February 22, 2016
Russia’s Pernicious Hybrid War Against Ukraine
By Andreas Umland
First, Ukraine has been the victim of “traditional” (if covert) armed aggression from Russia, which has ebbed but continues. Second, it is also suffering from the severe direct economic consequences of this war. Finally, the Kremlin is also conducting a non-military, multi-vector hybrid war against Ukraine that is only partially visible to the West. This carefully concerted and partly hidden subversion of the Ukrainian state is being pursued through a wide variety of means—economic sanctions, secret intelligence operations, international propaganda campaigns, purposeful cyber attacks, diplomatic interventions, and political pressure—and has many indirect consequences for the Ukrainian economy and society at large.

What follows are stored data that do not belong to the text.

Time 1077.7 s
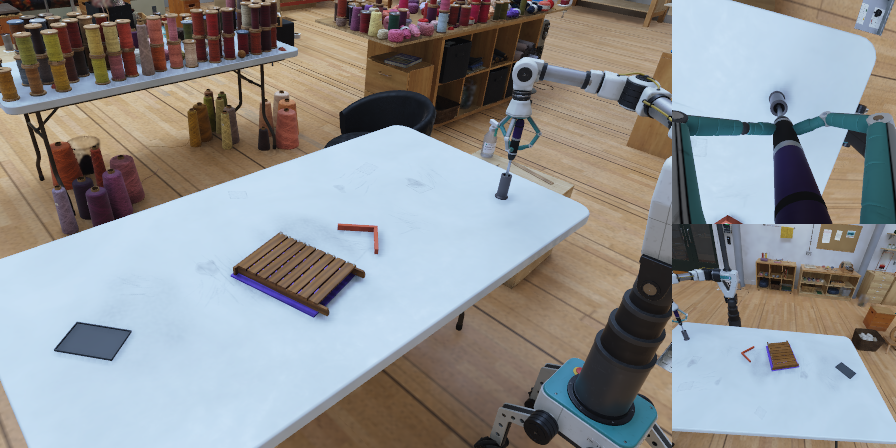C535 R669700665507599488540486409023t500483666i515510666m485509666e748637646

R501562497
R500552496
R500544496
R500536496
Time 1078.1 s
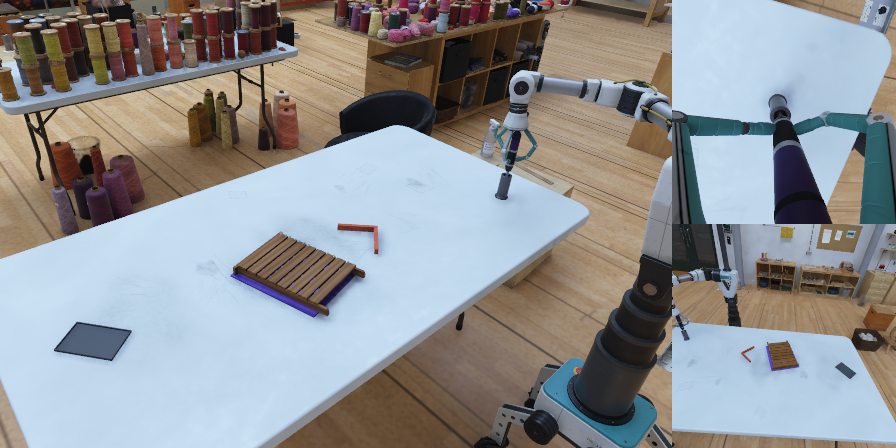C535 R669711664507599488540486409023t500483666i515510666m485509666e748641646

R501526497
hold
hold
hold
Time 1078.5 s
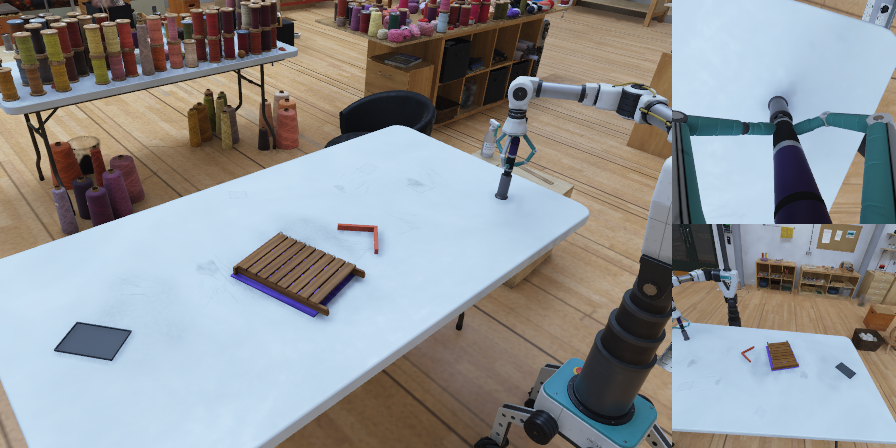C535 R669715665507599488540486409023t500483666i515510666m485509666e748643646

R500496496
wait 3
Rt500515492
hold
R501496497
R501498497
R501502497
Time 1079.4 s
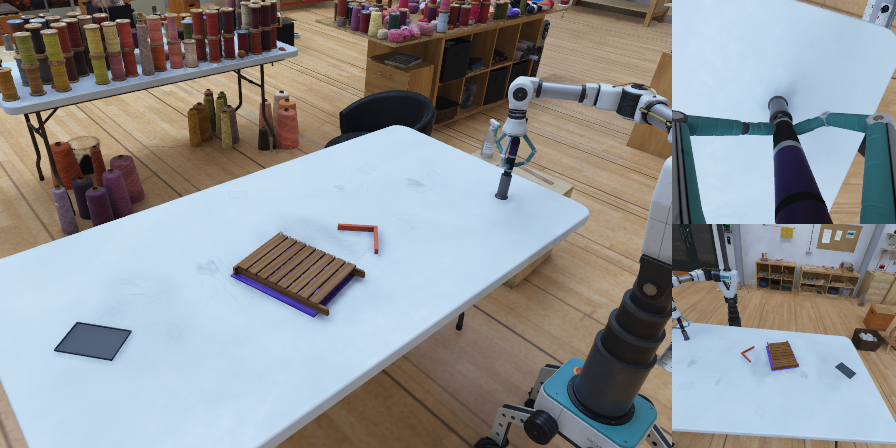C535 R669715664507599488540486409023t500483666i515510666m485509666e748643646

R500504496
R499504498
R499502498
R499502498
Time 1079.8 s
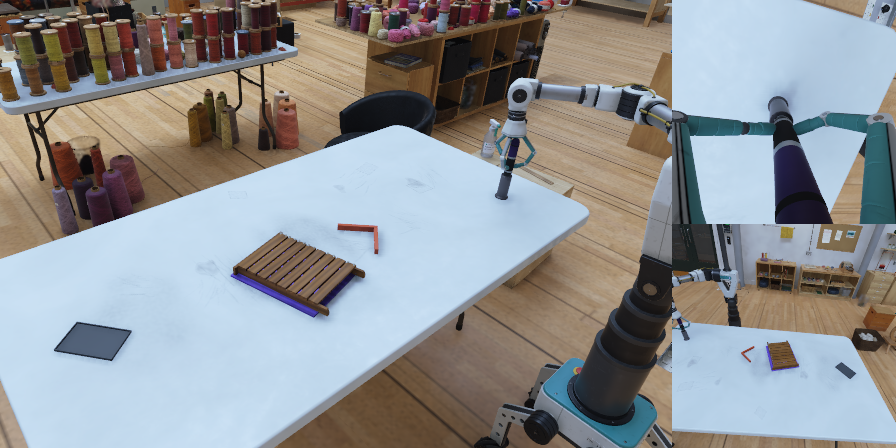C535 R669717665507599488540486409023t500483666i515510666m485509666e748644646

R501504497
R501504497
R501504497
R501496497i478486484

In this manner, for example, Moscow has equipped its puppet governments in the Donbas with one of the Europe’s largest tank armies—larger than the fleets of heavy armored fighting vehicles owned by Ukraine or Germany, for example. The enormous military buildup of the so-called “People’s Republics” is not only about preparation for an imminent military offensive. Instead, it serves to project Moscow’s power in eastern Ukraine and to create a constant threat to a militarily overmatched Kyiv. Russia’s arming of its two satellite regimes in the Donbas and large troop deployments along the Russian-Ukrainian border prevents Ukrainian society from focusing on internal matters, and diverts resources toward strengthening defensive capabilities and away from other needs.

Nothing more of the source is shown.